Cassie had vowed to set them up in their own firm, be their own bosses, before Zara started kindergarten. Their daughter was a few months shy of four, which meant Cassie had hit every life goal target on time or early, as if she held complete control over the entire universe.
Their daughter was one of the reasons Alex wanted to move forward and never look back. She needed them, so he tried to reason with Cassie again. “You know that going to Maine can only end badly.”
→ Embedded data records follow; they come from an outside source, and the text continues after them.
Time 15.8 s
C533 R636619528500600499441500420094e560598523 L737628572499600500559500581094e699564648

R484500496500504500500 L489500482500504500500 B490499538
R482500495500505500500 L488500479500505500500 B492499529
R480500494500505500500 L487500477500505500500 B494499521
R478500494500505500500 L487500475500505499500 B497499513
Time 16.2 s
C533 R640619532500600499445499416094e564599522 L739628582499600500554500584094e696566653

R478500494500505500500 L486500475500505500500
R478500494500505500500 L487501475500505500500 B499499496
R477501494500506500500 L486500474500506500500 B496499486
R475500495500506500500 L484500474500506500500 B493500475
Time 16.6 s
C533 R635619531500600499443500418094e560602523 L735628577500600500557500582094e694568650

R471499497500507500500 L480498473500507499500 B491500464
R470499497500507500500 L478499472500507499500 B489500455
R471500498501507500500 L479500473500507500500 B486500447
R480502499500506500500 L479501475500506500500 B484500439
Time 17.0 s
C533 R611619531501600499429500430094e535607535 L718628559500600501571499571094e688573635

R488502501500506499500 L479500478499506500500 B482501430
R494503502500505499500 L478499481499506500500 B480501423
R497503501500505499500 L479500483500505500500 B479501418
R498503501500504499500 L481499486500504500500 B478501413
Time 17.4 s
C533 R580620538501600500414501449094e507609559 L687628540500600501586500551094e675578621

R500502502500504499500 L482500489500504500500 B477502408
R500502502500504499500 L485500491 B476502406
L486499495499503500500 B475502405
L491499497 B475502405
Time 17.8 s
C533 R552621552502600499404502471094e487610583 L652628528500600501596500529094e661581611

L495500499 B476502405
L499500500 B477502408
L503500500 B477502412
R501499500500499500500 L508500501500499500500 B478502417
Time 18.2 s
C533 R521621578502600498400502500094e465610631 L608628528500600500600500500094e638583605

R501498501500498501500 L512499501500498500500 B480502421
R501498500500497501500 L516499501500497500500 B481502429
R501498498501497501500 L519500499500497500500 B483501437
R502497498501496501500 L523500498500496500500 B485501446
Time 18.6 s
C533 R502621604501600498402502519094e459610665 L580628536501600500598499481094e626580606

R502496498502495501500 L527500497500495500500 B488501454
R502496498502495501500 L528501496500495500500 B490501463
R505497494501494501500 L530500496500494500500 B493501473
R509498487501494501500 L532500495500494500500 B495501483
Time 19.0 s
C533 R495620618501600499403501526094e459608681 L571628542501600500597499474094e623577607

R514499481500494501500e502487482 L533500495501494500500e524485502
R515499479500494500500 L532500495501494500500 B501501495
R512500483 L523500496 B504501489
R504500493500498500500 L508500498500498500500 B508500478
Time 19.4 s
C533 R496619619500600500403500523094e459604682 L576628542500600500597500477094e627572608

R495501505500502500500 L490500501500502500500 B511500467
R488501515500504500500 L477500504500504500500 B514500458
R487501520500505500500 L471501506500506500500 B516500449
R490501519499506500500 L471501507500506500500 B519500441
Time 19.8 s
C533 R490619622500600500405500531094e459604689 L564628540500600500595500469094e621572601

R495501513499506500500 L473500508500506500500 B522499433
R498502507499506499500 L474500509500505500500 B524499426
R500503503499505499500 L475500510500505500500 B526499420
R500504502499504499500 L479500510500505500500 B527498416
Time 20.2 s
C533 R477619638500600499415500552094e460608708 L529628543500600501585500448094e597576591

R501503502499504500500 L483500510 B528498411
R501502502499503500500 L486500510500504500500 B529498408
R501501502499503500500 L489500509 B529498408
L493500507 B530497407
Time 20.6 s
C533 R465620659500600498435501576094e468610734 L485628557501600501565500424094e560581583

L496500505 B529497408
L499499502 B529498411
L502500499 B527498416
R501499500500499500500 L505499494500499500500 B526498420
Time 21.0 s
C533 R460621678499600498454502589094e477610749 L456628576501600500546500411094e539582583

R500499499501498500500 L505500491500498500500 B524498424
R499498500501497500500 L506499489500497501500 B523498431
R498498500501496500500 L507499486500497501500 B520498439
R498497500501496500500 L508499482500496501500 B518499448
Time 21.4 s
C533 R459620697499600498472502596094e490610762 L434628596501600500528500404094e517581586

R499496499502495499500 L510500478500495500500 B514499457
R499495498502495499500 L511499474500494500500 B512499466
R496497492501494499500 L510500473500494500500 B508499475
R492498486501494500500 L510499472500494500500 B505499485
“That’s not a very romantic way to talk about the place where we met.”
Bowdoin College. It had been his dream school until graduation weekend, when it became a nightmare.
“We got out and we need to stay away.” They’d escaped. Not everyone in their group had been that lucky. “Smart people avoid situations that can blow up and fuck them over.”
“Did you read that in a book?”
Her personality shifted to cold and detached whenever he had the nerve to disagree with her or say anything that threatened to tangle up her well-laid plans.
“How can you be so calm about this?” he asked, needing to understand.
Some of the tension ran out of her shoulders and her voice grew softer, more coaxing. “It’s a small get-together with some of our oldest and dearest friends.”
Flirting. It was her fallback move. Smile at him the right way. Walk toward him, leaving no doubt what his reward would be if he was a very good boy.
He wished he didn’t love her—or fear her—as much as he did.